4. The method for anaerobic treatment of kitchen waste according to claim 1, characterized in that: among the mixed bacteria used in the anaerobic treatment, the carbohydrate fermentation bacteria (Syntro phomonas) account for the ratio of the number of effective viable bacteria 55%, carbohydrate fermentation bacteria (Alkaliphilus) accounted for 25% of the effective number of live bacteria, fat-degrading bacteria (Erysipelotrichia) accounted for 8% of the effective number of live bacteria, Methanosaeta (Methanosaeta) accounted for the number of effective live bacteria ratio is 6%, Clostridium paraputrificum (Clostridium paraputrificum) accounts for 6% of the effective viable bacteria.

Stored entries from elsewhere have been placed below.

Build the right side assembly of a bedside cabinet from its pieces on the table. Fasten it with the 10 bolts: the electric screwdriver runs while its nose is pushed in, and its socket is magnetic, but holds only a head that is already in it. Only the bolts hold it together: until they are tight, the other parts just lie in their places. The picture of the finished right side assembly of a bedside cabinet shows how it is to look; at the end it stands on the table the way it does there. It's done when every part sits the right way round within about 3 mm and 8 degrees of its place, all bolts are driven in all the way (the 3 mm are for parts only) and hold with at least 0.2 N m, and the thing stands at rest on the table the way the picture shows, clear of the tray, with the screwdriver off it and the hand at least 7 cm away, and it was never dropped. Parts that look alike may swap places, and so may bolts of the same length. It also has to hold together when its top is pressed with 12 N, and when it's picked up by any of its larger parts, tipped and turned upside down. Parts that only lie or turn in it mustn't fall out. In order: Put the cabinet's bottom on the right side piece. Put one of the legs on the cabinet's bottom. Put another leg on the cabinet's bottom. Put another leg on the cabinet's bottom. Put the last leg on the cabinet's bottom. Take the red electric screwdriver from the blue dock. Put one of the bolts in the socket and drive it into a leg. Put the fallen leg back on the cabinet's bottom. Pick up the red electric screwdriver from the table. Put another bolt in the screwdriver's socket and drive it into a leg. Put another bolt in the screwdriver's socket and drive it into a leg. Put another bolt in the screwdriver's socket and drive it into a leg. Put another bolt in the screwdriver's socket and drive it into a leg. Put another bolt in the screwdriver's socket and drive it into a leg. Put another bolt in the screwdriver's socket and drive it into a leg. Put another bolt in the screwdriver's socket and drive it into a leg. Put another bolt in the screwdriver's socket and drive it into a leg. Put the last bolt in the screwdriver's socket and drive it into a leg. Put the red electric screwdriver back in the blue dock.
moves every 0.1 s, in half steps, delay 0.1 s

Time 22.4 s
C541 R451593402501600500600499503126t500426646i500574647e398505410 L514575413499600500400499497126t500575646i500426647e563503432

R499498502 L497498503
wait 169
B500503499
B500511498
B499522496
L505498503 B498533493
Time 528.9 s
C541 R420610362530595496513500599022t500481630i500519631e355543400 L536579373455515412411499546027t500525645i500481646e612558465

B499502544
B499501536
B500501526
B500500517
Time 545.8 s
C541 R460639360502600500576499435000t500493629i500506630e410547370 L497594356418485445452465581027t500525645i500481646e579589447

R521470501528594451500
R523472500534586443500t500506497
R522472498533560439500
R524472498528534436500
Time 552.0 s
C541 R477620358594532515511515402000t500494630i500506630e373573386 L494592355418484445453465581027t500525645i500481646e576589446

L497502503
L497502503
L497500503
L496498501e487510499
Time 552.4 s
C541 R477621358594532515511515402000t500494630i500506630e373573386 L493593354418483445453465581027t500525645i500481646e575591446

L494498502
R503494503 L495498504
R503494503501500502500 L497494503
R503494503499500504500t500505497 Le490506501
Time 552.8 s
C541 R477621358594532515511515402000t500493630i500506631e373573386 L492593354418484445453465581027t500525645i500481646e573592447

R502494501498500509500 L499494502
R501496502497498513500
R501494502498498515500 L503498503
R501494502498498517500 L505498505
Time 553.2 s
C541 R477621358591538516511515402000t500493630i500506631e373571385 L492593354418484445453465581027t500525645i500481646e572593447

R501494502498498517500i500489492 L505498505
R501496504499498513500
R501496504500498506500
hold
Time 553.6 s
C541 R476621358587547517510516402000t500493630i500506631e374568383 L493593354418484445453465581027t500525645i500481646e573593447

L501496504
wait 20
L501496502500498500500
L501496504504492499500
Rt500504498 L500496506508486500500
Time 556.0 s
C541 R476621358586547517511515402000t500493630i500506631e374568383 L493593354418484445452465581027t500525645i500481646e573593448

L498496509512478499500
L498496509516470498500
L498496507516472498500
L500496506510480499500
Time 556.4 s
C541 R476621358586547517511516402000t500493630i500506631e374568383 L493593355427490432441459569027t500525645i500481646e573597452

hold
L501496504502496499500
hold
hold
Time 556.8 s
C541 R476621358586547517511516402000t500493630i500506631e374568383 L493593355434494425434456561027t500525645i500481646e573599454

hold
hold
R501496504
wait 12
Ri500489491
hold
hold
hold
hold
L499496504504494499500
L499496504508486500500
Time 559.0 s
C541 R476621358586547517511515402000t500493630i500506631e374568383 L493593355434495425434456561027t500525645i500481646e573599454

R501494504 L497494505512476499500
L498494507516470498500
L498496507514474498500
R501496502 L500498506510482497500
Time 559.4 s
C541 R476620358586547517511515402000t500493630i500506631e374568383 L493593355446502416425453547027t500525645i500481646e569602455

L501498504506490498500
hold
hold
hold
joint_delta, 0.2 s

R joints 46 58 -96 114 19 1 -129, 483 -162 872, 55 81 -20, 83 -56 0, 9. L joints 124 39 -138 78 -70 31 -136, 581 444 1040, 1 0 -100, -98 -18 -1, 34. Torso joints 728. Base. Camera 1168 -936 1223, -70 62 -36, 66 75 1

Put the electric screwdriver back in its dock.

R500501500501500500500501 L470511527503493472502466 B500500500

5. The method for anaerobic treatment of kitchen waste according to claim 1, characterized in that: in step (2), crushing to a particle size of 1 to 3 cm.
6. The method for anaerobic treatment of kitchen waste according to claim 1, characterized in that: in step (3), the desalination and degreasing treatment is to wash the dehydrated materials with water at 55°C-90°C To remove the salt and grease in the material.
7. The method for anaerobic treatment of kitchen waste according to claim 1, characterized in that: in step (4), the conditions of the anaerobic fermentation treatment include: controlling the fermentation temperature to 40-60°C and the rotating speed to 2 6 revolutions per minute, the air intake per kilogram of solid matter is 3-10m ³ /h, and the fermentation is 10-15 days.
8. The method for anaerobic treatment of kitchen waste according to claim 1, wherein in step (5), the temperature of drying and sterilizing is 120-160°C.